Если бы вам можно было при свидании с Гаврилою Андреевичем, – например, у князя Соломкина: я знаю, что вы там бываете, – если бы, говорю, можно было напомнить как-нибудь Гавриле Андреевичу о нижайшем ожидании моем, то вы бы меня этим очень одолжили.
   Дома и один про себя Гаврило Андреевич жил по-своему и для себя, а у людей или при людях – по-большесветски. Поэтому и надобно отличить в нем двух особ, два лица: Гаврило Андреевич домашний, свойский, себе на уме, и Гаврило Андреевич гостиный, светский, или, как ныне сказали бы, салонный; домашний ходил в лиловых плисовых сапогах, в китайском парчовом халате, с непокрытой головой, на которой седые, не совсем редкие волосы причесаны были просто, без всяких затей; в правой руке у домашнего Гаврилы Андреевича почти безвыходно жила большая золотая табакерка и двойной индийский платок, то есть два платка, сложенные один на один вместе: это заведено было ради всегдашнего затяжного насморка. Домашний Гаврило Андреевич всегда плевал в серебряную чашку с граненой и вызолоченной крышкой; всегда садился между двух зеркал, когда его причесывали, и открякивался, харкал и пыхтел во все время этой проделки особенным, звучным и величественным образом, не спуская больших глаз своих с зеркала; домашний глядел всегда сухо, важно, был молчалив, угрюм, спрашивал, отвечал и приказывал всегда односложными словами: «Да, нет, ну, а!» И, наконец, у домашнего нижняя губа всегда казалась несколько отвислою, или по крайней мере она выпячивалась немного вперед. В гостином, большесветском Гавриле Андреевиче всего этого следу не было: прическа изысканная, подчерненный помадой курчавый волос в завитках, чулки и башмаки, хотя уже коротких штанов не носили, на пальцах богатые перстни, тонкий батистовый платок и только два таких же про запас в кармане; табакерка маленькая, осыпанная алмазами, с изображением барского дворца и усадьбы села Прохорова, наследья Горипаловых; походка важная, но не спесивая, лицо приветливое; нижняя ж губа подбиралася всегда на свое место, притом всегдашняя улыбка, шутливость и веселость. Из всего этого вы изволите видеть, что хотя Гаврило Андреевич лоб и уши свои носил бессменно и в гостях и дома, но что все это принимало в большом свете как то иной вид и образ: там праздничный, а тут будничный, в свете Гаврило Андреевич ходил налицо, а дома сидел наизнанку, или, может быть, наоборот, как угодно.

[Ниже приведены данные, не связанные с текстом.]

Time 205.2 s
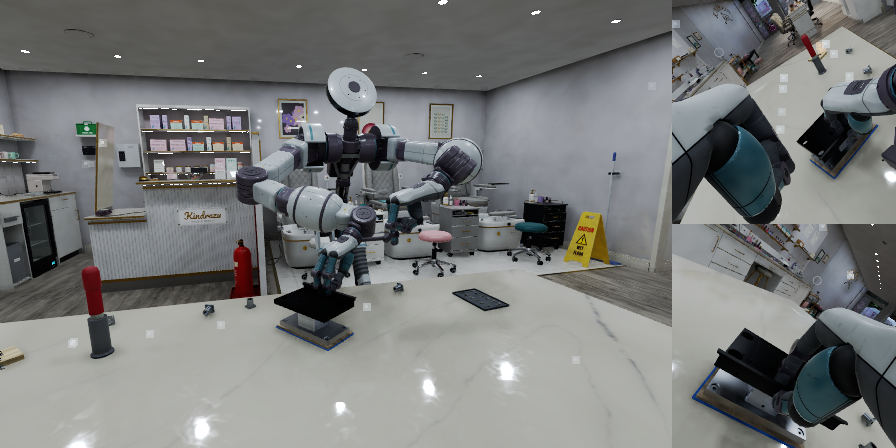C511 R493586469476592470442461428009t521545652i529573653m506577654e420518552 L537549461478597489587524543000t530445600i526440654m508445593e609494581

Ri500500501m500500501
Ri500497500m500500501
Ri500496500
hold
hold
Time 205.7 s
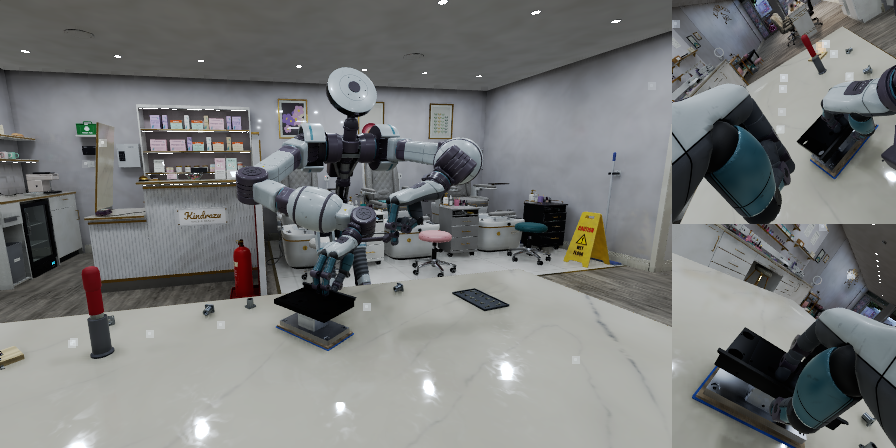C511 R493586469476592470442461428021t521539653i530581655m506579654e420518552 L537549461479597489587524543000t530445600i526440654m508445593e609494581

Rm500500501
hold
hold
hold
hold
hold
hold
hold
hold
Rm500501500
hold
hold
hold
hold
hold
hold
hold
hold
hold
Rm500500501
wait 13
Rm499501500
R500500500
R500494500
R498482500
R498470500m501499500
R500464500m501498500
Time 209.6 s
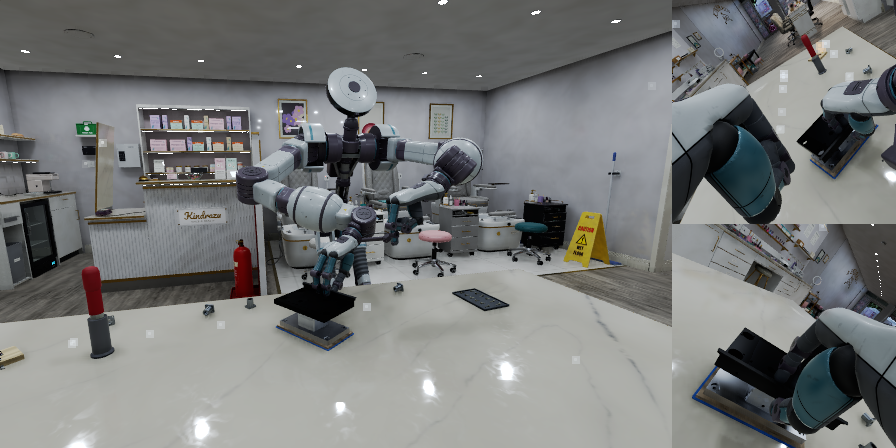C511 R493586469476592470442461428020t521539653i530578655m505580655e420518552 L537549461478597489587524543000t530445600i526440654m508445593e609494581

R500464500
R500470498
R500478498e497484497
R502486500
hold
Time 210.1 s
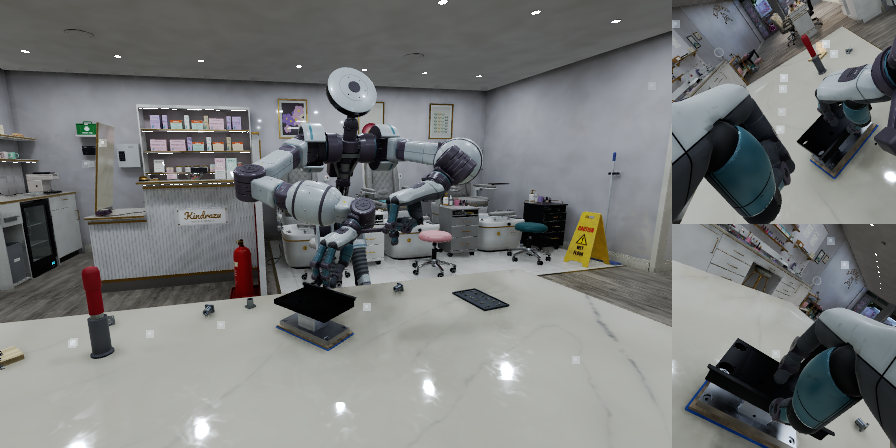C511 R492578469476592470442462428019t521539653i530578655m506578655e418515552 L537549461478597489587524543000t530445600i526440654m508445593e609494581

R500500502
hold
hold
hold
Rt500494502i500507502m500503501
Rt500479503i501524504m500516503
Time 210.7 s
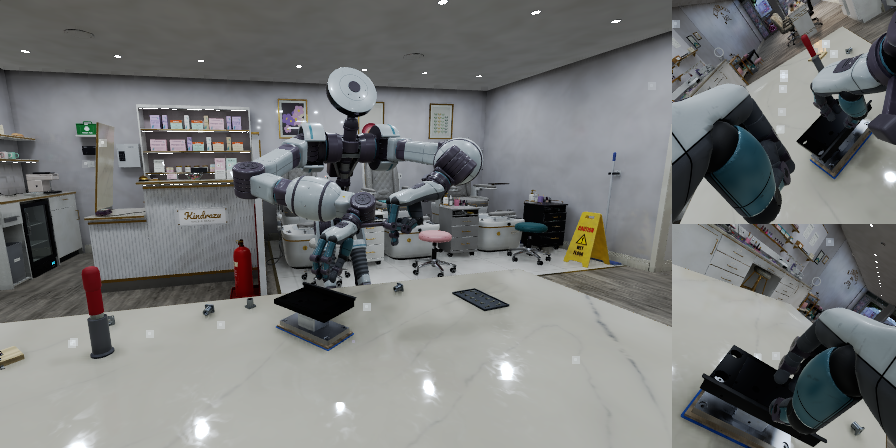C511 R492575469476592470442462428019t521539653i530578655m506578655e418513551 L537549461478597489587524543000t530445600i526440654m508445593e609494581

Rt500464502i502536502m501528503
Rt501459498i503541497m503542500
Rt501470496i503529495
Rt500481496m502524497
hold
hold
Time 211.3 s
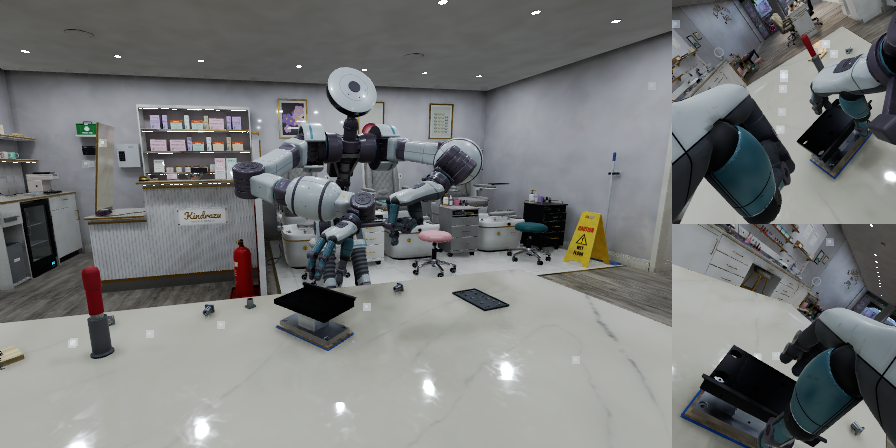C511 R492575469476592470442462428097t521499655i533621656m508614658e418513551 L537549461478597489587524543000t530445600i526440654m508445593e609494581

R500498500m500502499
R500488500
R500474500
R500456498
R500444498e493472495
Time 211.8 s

   Утро у Гаврилы Андреевича было деловое, и я обещал вам рассказать занятия одного такого утра, в которое мне случилось простоять с час-места в приемной благодетеля моего.
   Когда ударило одиннадцать, то Гаврило Андреевич вышел в коричневом сюртуке со звездой и пошел сряду в обход, приговаривая: «Вы что? Что?» или: «Что вам угодно?» – смотря по степени известности ему дела или делового просителя. Впрочем, тут посторонних значительных лиц не было вовсе, это все почти были свои.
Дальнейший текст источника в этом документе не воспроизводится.